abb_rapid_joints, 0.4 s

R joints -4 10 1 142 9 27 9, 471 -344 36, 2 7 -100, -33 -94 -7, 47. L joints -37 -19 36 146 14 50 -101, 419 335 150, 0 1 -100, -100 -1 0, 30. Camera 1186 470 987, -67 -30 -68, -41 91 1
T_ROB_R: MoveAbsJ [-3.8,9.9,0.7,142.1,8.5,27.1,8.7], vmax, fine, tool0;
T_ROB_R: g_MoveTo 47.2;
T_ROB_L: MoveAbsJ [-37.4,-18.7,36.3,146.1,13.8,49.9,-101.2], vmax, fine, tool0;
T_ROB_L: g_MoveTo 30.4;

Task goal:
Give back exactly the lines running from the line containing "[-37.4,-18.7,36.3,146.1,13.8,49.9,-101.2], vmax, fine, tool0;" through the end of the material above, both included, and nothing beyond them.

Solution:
T_ROB_L: MoveAbsJ [-37.4,-18.7,36.3,146.1,13.8,49.9,-101.2], vmax, fine, tool0;
T_ROB_L: g_MoveTo 30.4;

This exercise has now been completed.